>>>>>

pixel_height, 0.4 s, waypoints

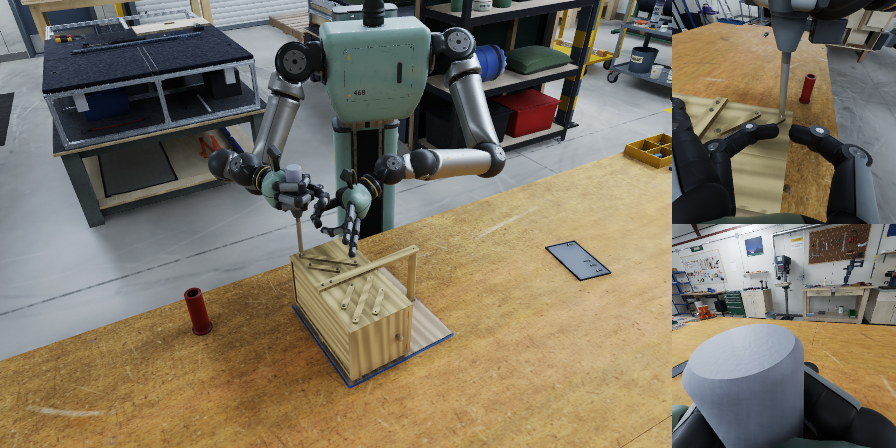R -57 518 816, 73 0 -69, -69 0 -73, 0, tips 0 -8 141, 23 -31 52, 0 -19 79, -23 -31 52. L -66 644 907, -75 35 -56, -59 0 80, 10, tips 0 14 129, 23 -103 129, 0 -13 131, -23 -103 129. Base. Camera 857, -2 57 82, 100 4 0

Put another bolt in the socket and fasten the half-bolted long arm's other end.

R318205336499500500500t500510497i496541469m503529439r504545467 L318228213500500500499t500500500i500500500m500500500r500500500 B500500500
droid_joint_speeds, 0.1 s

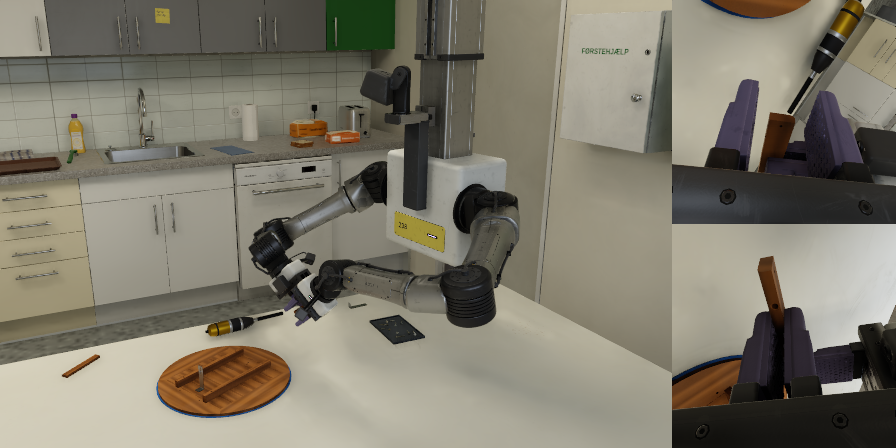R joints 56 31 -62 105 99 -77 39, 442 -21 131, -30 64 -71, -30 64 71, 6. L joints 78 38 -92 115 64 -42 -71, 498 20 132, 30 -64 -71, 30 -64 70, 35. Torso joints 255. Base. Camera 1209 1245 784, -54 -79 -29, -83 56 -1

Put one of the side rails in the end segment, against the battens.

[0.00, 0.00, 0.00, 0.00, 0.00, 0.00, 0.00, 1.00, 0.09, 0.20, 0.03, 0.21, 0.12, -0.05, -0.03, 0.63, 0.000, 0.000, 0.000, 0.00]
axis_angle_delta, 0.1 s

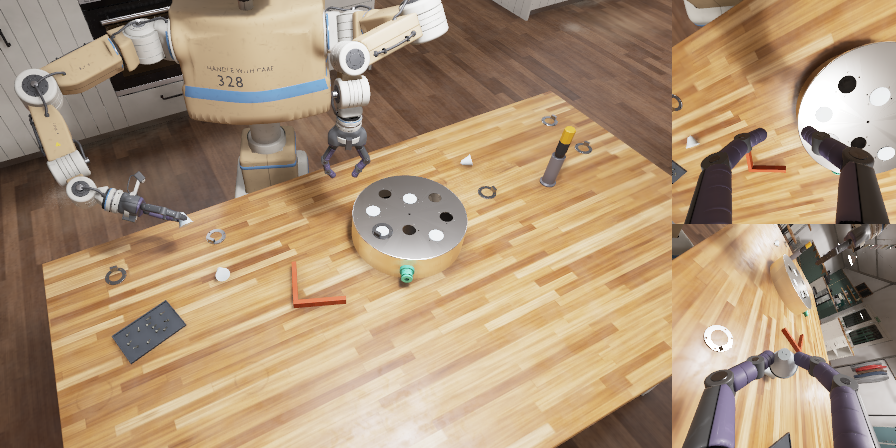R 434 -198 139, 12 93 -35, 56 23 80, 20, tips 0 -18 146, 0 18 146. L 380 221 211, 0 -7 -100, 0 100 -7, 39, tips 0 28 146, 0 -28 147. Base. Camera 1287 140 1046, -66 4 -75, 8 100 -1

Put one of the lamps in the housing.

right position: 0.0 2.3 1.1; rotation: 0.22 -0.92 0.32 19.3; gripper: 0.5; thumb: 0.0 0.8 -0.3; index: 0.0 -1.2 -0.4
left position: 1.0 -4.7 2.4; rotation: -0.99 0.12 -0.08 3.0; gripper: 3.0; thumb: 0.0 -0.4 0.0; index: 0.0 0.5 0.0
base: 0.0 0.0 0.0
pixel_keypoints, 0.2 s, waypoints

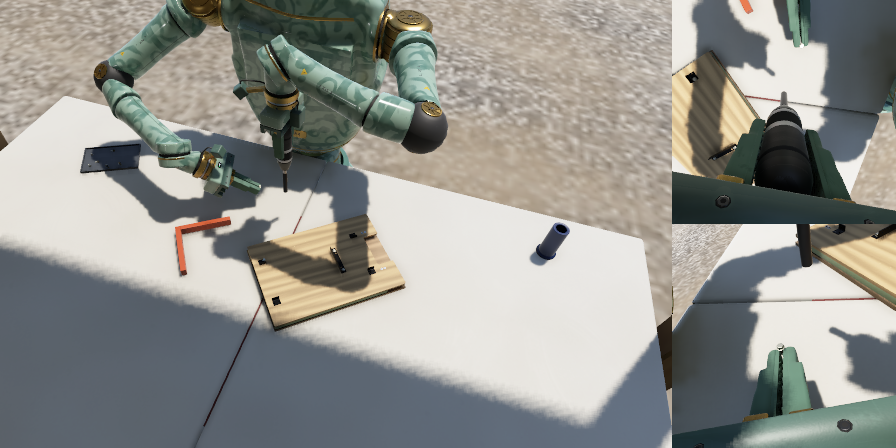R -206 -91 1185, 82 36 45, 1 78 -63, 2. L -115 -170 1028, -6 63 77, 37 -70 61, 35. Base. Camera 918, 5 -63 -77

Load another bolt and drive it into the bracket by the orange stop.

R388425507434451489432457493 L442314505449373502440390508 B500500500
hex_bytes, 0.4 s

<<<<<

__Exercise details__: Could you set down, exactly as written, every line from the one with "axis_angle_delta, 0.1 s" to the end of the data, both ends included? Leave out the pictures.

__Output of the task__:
axis_angle_delta, 0.1 s

R 434 -198 139, 12 93 -35, 56 23 80, 20, tips 0 -18 146, 0 18 146. L 380 221 211, 0 -7 -100, 0 100 -7, 39, tips 0 28 146, 0 -28 147. Base. Camera 1287 140 1046, -66 4 -75, 8 100 -1

Put one of the lamps in the housing.

right position: 0.0 2.3 1.1; rotation: 0.22 -0.92 0.32 19.3; gripper: 0.5; thumb: 0.0 0.8 -0.3; index: 0.0 -1.2 -0.4
left position: 1.0 -4.7 2.4; rotation: -0.99 0.12 -0.08 3.0; gripper: 3.0; thumb: 0.0 -0.4 0.0; index: 0.0 0.5 0.0
base: 0.0 0.0 0.0
pixel_keypoints, 0.2 s, waypoints

R -206 -91 1185, 82 36 45, 1 78 -63, 2. L -115 -170 1028, -6 63 77, 37 -70 61, 35. Base. Camera 918, 5 -63 -77

Load another bolt and drive it into the bracket by the orange stop.

R388425507434451489432457493 L442314505449373502440390508 B500500500
hex_bytes, 0.4 s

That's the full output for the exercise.